Start the rails server.

To test privly-applications in Chrome and Firefox browser, run the command:
rake webdriver test=localappsWeb

To test privly-applications in Firefox Extension context:
Firstly, clone the privly-firefox repo
https://github.com/privly/privly-firefox

Copy my privly-applications version to /chrome/content. Zip the folder and rename it as .xpi
Include the .xpi in the privly-web folder. Then run the command:
rake webdriver test=localappsExten

For Automated testing, similar rake tasks have been written with Remote drivers that run the tests on Sauce Labs and report the results to Travis
Commands:
rake webdriver test=appsWeb
rake webdriver test=appsExten

Include these tasks in the .travis.yml file under the script section:
  - RAILS_ENV=test bundle exec rake --trace webdriver test=appsWeb
  - RAILS_ENV=test bundle exec rake --trace webdriver test=appsExten

P.S. make sure chromedriver is installed locally to test privly-applications using Chrome browser:

Areas that still need to be addressed:

1. Testing privly-applications in Chrome extension context. Chrome uses something called Chromedriver to run tests, which is not properly integrated with selenium-webdriver gem.
2. Travis at times gives Timeout::Error, need to resolve those errors. Discussion going on with Sauce Labs people related to the same.
3. Need to plan out a way in which the prilvy-firefox and privly-chrome extensions create a new build automatically when new code is committed to the privly-applications repo and then the tests run over them.

Friday 11 July 2014

Re-structuring privly-applications

Privly-Applications repo has different applications in it. Like ZeroBin, PlainPost etc.

All the apps have new.html and a show.html files that do app specific tasks.

These new.html and show.html files are generated by a script 'build.py' that takes a template file "new.html.template" and "show.html.template" from the templates directory and "new.html.subtemplate" and "show.html.subtemplate" from the app directory to finally build the new.html and show.html file.

So change the structure of privly-applications I had to makes changes to the .template and .subtemplate files so that they don't use the meta_loader.js to load the spec files from the <meta> tags. The new structure instead requires all the app specific specs to be already included in the html as javascript files.

So I made changes to the .template file wherein I removed the use of meta_loader.js and added shared javascript files that are common to all the privly-applications. The jasmine library and the console-runner are also included in the .template file only.

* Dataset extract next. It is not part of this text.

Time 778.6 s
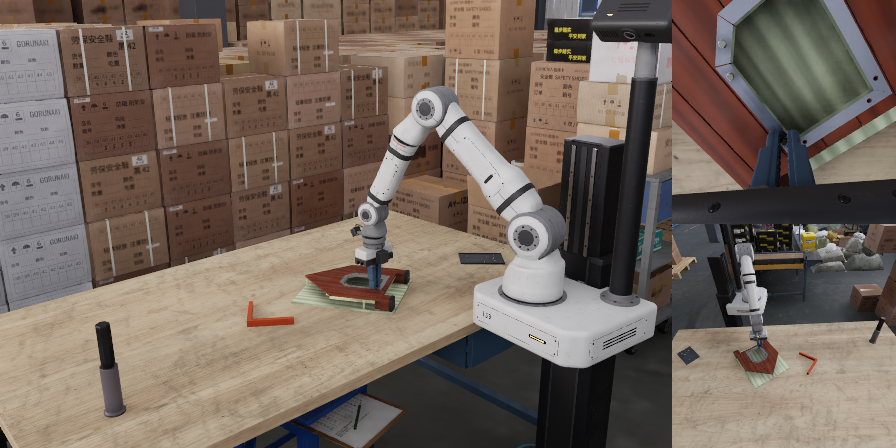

Then I made changes to specific .subtemplate files of each app wherein I added app specific spec files.

Then I ran the `build.py` script (make sure all the dependencies are installed) which generated the new.html and show.html files for all the apps depending upon the new .template and .subtemplate files.

Getting started...

Initially(Link):
- Content Server was integrated with Travis.
- Next step was to add JavaScript tests to the CIS(Issue).

Existing implementation of JavaScript testing(Link):

After going through the implementation and documentation some main points:

1. For consistency across all the JavaScript projects, Privly is using the Jasmine testing library for running tests
2. Use of console reporter which sends test results directly to the JavaScript console.
3. And also the use of the meta_loader.js which finds the PrivlySpec meta tag and uses it to inject the appropriate testing scripts and specs.

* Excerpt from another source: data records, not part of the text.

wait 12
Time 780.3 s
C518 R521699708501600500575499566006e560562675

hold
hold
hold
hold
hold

This implementation allows to test the privly-applications by running the `runTests()' command in the JavaScript console which loads the Spec files and runs the tests. It then shows the output in the console itself.

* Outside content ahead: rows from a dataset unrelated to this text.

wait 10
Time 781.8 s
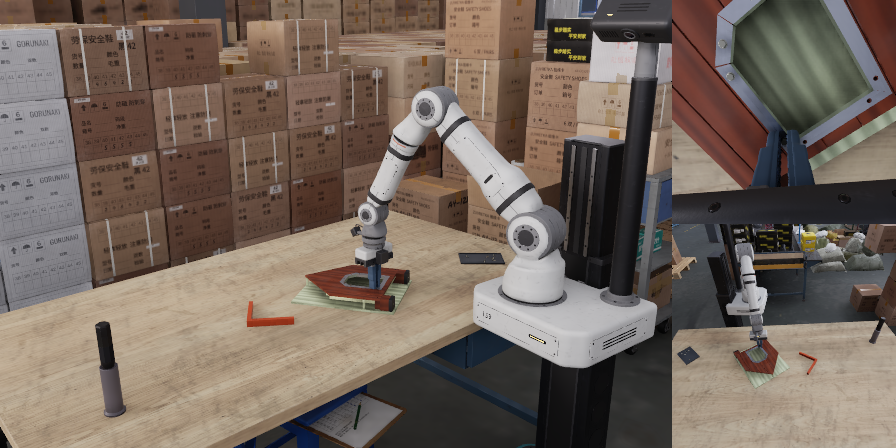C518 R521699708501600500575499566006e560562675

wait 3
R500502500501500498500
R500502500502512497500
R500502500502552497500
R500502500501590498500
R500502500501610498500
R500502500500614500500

Problem: For this to be integrated with Travis we need to print this output to the terminal.

Solution: Repo

This repo gives details about how to run jasmine tests with phantomjs and selenium-webdriver and get the results to the terminal.


After discussing we finally decided to go with selenium-webdriver for running tests.

Reasons: Link #2 and #5 being the main reasons.

This implementation requires the Source files and the Spec files to be present in the HTML itself.


Thus the system requires the need of changing the structure of privly-applications that currently uses meta_loader.js to load Spec files from the meta tags.